Bir insan herhangi bir şeyi can ü gönülden, içtenlik ve samimiyetle isterse ona kavuşabilir mi?
Evet. Bu, “Bir kimse, içinde dua etme arzusu uyandığında hemen dua etsin. O arzuyu veren Allah, istenileni de verecektir” hadis-i şerifine de uygun düşüyor. “Vermek istemeseydi istemeyi vermezdi.”
“Duâ edin ki icabet edeyim” meâlindeki âyet de buna dikkat çekmiyor mu?
Ezanın, Kur’ân’ın yasaklandığı dönemlerde çocuk yaşta olan Şakir Ağabey, babası ve arkadaşlarının sohbetleri esnasında âhirzamanın dehşetinden, alâmetlerinin bir bir çıktığından, ebedî hayatların bile tehlikeye düştüğünden ve insanların manevî bir kurtarıcıyı dört gözle beklediklerinden söz ettiklerinde o çocuk safiyetiyle, “Ya Rabbi,” der. “Ben de iman safında yer alayım. Bana o manevî kurtarıcıyı tanıt” diye duâ edermiş.
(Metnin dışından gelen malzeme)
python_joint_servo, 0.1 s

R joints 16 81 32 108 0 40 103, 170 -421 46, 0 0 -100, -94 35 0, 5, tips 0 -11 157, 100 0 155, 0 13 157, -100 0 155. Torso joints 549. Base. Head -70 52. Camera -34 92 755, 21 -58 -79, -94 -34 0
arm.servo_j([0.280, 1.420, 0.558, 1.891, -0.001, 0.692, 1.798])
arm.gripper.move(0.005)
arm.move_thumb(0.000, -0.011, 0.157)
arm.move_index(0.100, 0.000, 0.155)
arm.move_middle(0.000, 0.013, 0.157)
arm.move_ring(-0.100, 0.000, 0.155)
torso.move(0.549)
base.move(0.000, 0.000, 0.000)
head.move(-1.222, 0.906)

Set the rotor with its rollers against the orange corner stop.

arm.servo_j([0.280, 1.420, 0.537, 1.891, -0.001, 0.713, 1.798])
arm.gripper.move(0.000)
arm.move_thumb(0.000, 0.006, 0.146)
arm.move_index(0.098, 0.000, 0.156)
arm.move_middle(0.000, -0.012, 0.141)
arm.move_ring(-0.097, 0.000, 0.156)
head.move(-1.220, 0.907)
Cenab-ı Hakkın, milyonların imanını kurtaran Risale-i Nurlarla tanışmayı nasip ettiğini söylerdi.
Salih Bey de dinî öğrenim aldığı halde bir türlü dinî hayata girememiş. Hocalardan duymuş. Cuma günü, imam, minberden inip mihraba gidinceye kadar yapılan dualar makbul olurmuş diye. Hâlinden memnun olmadığı için hep onu kollar, “Ya Rabbi, beni kurtar. Bana yolunu göster” diye çok dua eder, kurtuluş istermiş. Hâlini gören anne ve babasının da kendine çok dua ettiklerini, gün gelip bu duanın kabul edildiğini, Allah yoluna girdiğini, Nurlarla tanıştığını söyler.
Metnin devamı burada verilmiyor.